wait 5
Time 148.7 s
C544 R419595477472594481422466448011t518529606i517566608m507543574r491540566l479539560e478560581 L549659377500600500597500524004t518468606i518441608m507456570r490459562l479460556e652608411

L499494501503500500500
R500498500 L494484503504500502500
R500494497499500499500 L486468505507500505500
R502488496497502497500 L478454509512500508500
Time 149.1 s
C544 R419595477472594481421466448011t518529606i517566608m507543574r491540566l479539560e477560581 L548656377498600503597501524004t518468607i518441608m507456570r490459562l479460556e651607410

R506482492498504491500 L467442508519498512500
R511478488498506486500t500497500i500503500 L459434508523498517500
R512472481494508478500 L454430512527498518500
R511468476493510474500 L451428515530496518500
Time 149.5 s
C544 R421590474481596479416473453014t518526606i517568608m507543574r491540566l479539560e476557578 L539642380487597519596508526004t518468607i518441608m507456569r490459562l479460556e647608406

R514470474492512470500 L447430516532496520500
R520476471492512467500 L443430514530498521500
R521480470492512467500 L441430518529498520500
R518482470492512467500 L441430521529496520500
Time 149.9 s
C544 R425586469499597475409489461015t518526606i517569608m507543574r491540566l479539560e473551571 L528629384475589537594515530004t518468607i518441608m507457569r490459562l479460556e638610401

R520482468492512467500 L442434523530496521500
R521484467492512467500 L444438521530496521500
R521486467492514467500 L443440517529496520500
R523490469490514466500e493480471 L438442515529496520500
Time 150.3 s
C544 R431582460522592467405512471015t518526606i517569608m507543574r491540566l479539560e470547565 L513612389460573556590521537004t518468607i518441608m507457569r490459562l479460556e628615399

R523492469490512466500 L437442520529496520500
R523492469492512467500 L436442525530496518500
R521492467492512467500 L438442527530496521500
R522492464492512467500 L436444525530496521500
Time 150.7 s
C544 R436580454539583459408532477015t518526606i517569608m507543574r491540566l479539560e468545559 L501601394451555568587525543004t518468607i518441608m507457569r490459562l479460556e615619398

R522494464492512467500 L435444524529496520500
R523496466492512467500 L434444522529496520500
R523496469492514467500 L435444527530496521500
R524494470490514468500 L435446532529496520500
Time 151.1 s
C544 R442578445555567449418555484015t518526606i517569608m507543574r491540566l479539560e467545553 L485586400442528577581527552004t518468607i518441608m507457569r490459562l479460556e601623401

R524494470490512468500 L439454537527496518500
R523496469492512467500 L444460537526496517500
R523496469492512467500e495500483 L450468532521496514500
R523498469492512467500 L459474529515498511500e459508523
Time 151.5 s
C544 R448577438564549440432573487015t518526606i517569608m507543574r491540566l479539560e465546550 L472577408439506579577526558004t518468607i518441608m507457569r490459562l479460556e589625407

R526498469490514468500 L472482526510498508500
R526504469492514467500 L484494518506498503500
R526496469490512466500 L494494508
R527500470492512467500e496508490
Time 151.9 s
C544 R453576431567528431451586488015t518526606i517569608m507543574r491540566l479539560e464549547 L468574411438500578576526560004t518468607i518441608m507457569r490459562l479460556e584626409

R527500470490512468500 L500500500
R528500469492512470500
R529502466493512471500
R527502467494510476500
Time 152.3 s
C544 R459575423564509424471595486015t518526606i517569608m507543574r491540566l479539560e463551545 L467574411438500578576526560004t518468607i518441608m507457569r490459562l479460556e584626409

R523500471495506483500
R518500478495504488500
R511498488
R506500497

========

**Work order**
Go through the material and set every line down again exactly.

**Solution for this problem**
wait 5
Time 148.7 s
C544 R419595477472594481422466448011t518529606i517566608m507543574r491540566l479539560e478560581 L549659377500600500597500524004t518468606i518441608m507456570r490459562l479460556e652608411

L499494501503500500500
R500498500 L494484503504500502500
R500494497499500499500 L486468505507500505500
R502488496497502497500 L478454509512500508500
Time 149.1 s
C544 R419595477472594481421466448011t518529606i517566608m507543574r491540566l479539560e477560581 L548656377498600503597501524004t518468607i518441608m507456570r490459562l479460556e651607410

R506482492498504491500 L467442508519498512500
R511478488498506486500t500497500i500503500 L459434508523498517500
R512472481494508478500 L454430512527498518500
R511468476493510474500 L451428515530496518500
Time 149.5 s
C544 R421590474481596479416473453014t518526606i517568608m507543574r491540566l479539560e476557578 L539642380487597519596508526004t518468607i518441608m507456569r490459562l479460556e647608406

R514470474492512470500 L447430516532496520500
R520476471492512467500 L443430514530498521500
R521480470492512467500 L441430518529498520500
R518482470492512467500 L441430521529496520500
Time 149.9 s
C544 R425586469499597475409489461015t518526606i517569608m507543574r491540566l479539560e473551571 L528629384475589537594515530004t518468607i518441608m507457569r490459562l479460556e638610401

R520482468492512467500 L442434523530496521500
R521484467492512467500 L444438521530496521500
R521486467492514467500 L443440517529496520500
R523490469490514466500e493480471 L438442515529496520500
Time 150.3 s
C544 R431582460522592467405512471015t518526606i517569608m507543574r491540566l479539560e470547565 L513612389460573556590521537004t518468607i518441608m507457569r490459562l479460556e628615399

R523492469490512466500 L437442520529496520500
R523492469492512467500 L436442525530496518500
R521492467492512467500 L438442527530496521500
R522492464492512467500 L436444525530496521500
Time 150.7 s
C544 R436580454539583459408532477015t518526606i517569608m507543574r491540566l479539560e468545559 L501601394451555568587525543004t518468607i518441608m507457569r490459562l479460556e615619398

R522494464492512467500 L435444524529496520500
R523496466492512467500 L434444522529496520500
R523496469492514467500 L435444527530496521500
R524494470490514468500 L435446532529496520500
Time 151.1 s
C544 R442578445555567449418555484015t518526606i517569608m507543574r491540566l479539560e467545553 L485586400442528577581527552004t518468607i518441608m507457569r490459562l479460556e601623401

R524494470490512468500 L439454537527496518500
R523496469492512467500 L444460537526496517500
R523496469492512467500e495500483 L450468532521496514500
R523498469492512467500 L459474529515498511500e459508523
Time 151.5 s
C544 R448577438564549440432573487015t518526606i517569608m507543574r491540566l479539560e465546550 L472577408439506579577526558004t518468607i518441608m507457569r490459562l479460556e589625407

R526498469490514468500 L472482526510498508500
R526504469492514467500 L484494518506498503500
R526496469490512466500 L494494508
R527500470492512467500e496508490
Time 151.9 s
C544 R453576431567528431451586488015t518526606i517569608m507543574r491540566l479539560e464549547 L468574411438500578576526560004t518468607i518441608m507457569r490459562l479460556e584626409

R527500470490512468500 L500500500
R528500469492512470500
R529502466493512471500
R527502467494510476500
Time 152.3 s
C544 R459575423564509424471595486015t518526606i517569608m507543574r491540566l479539560e463551545 L467574411438500578576526560004t518468607i518441608m507457569r490459562l479460556e584626409

R523500471495506483500
R518500478495504488500
R511498488
R506500497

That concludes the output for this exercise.